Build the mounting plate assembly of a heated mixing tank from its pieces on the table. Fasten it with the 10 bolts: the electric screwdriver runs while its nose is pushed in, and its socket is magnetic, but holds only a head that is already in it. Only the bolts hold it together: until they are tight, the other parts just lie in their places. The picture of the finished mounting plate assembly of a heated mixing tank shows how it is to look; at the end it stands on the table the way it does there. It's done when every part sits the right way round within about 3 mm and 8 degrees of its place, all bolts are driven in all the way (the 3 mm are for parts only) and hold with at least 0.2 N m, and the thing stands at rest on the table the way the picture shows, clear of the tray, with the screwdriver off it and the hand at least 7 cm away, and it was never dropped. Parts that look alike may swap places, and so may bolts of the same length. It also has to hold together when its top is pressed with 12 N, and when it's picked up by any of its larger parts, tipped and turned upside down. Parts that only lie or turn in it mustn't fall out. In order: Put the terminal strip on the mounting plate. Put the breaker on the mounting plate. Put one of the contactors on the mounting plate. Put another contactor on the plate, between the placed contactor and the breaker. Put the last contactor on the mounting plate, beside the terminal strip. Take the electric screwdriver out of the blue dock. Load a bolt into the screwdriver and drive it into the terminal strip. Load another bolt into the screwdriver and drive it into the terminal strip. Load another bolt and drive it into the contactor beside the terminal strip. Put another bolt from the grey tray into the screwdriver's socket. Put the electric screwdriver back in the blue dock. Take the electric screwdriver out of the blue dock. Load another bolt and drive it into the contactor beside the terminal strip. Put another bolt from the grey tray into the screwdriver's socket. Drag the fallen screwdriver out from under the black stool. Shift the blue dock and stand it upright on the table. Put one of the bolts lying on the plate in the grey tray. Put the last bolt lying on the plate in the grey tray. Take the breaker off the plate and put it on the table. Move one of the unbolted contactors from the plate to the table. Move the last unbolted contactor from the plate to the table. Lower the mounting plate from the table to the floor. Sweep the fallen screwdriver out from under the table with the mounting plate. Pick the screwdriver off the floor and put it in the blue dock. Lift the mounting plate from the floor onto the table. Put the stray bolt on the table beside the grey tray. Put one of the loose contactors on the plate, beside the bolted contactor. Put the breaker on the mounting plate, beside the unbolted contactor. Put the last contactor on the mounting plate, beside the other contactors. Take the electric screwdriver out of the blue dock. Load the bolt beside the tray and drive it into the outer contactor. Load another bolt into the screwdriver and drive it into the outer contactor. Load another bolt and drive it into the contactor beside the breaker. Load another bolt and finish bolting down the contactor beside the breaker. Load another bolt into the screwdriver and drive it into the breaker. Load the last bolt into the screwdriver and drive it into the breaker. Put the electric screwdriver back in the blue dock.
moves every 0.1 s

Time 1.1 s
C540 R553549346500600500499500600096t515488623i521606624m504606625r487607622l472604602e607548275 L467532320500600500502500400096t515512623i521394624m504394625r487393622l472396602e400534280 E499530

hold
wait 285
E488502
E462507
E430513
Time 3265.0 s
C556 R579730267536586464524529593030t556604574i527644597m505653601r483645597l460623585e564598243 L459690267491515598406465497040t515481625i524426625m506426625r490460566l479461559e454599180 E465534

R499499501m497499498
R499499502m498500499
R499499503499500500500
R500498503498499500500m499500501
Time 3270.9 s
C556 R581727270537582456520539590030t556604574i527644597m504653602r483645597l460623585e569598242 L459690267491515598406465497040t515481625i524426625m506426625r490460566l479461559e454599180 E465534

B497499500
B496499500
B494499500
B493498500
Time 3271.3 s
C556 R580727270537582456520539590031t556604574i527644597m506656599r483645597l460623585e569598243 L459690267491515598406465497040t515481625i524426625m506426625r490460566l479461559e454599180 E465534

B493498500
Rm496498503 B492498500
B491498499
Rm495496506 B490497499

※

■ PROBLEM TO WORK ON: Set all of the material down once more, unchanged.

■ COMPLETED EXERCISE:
Build the mounting plate assembly of a heated mixing tank from its pieces on the table. Fasten it with the 10 bolts: the electric screwdriver runs while its nose is pushed in, and its socket is magnetic, but holds only a head that is already in it. Only the bolts hold it together: until they are tight, the other parts just lie in their places. The picture of the finished mounting plate assembly of a heated mixing tank shows how it is to look; at the end it stands on the table the way it does there. It's done when every part sits the right way round within about 3 mm and 8 degrees of its place, all bolts are driven in all the way (the 3 mm are for parts only) and hold with at least 0.2 N m, and the thing stands at rest on the table the way the picture shows, clear of the tray, with the screwdriver off it and the hand at least 7 cm away, and it was never dropped. Parts that look alike may swap places, and so may bolts of the same length. It also has to hold together when its top is pressed with 12 N, and when it's picked up by any of its larger parts, tipped and turned upside down. Parts that only lie or turn in it mustn't fall out. In order: Put the terminal strip on the mounting plate. Put the breaker on the mounting plate. Put one of the contactors on the mounting plate. Put another contactor on the plate, between the placed contactor and the breaker. Put the last contactor on the mounting plate, beside the terminal strip. Take the electric screwdriver out of the blue dock. Load a bolt into the screwdriver and drive it into the terminal strip. Load another bolt into the screwdriver and drive it into the terminal strip. Load another bolt and drive it into the contactor beside the terminal strip. Put another bolt from the grey tray into the screwdriver's socket. Put the electric screwdriver back in the blue dock. Take the electric screwdriver out of the blue dock. Load another bolt and drive it into the contactor beside the terminal strip. Put another bolt from the grey tray into the screwdriver's socket. Drag the fallen screwdriver out from under the black stool. Shift the blue dock and stand it upright on the table. Put one of the bolts lying on the plate in the grey tray. Put the last bolt lying on the plate in the grey tray. Take the breaker off the plate and put it on the table. Move one of the unbolted contactors from the plate to the table. Move the last unbolted contactor from the plate to the table. Lower the mounting plate from the table to the floor. Sweep the fallen screwdriver out from under the table with the mounting plate. Pick the screwdriver off the floor and put it in the blue dock. Lift the mounting plate from the floor onto the table. Put the stray bolt on the table beside the grey tray. Put one of the loose contactors on the plate, beside the bolted contactor. Put the breaker on the mounting plate, beside the unbolted contactor. Put the last contactor on the mounting plate, beside the other contactors. Take the electric screwdriver out of the blue dock. Load the bolt beside the tray and drive it into the outer contactor. Load another bolt into the screwdriver and drive it into the outer contactor. Load another bolt and drive it into the contactor beside the breaker. Load another bolt and finish bolting down the contactor beside the breaker. Load another bolt into the screwdriver and drive it into the breaker. Load the last bolt into the screwdriver and drive it into the breaker. Put the electric screwdriver back in the blue dock.
moves every 0.1 s

Time 1.1 s
C540 R553549346500600500499500600096t515488623i521606624m504606625r487607622l472604602e607548275 L467532320500600500502500400096t515512623i521394624m504394625r487393622l472396602e400534280 E499530

hold
wait 285
E488502
E462507
E430513
Time 3265.0 s
C556 R579730267536586464524529593030t556604574i527644597m505653601r483645597l460623585e564598243 L459690267491515598406465497040t515481625i524426625m506426625r490460566l479461559e454599180 E465534

R499499501m497499498
R499499502m498500499
R499499503499500500500
R500498503498499500500m499500501
Time 3270.9 s
C556 R581727270537582456520539590030t556604574i527644597m504653602r483645597l460623585e569598242 L459690267491515598406465497040t515481625i524426625m506426625r490460566l479461559e454599180 E465534

B497499500
B496499500
B494499500
B493498500
Time 3271.3 s
C556 R580727270537582456520539590031t556604574i527644597m506656599r483645597l460623585e569598243 L459690267491515598406465497040t515481625i524426625m506426625r490460566l479461559e454599180 E465534

B493498500
Rm496498503 B492498500
B491498499
Rm495496506 B490497499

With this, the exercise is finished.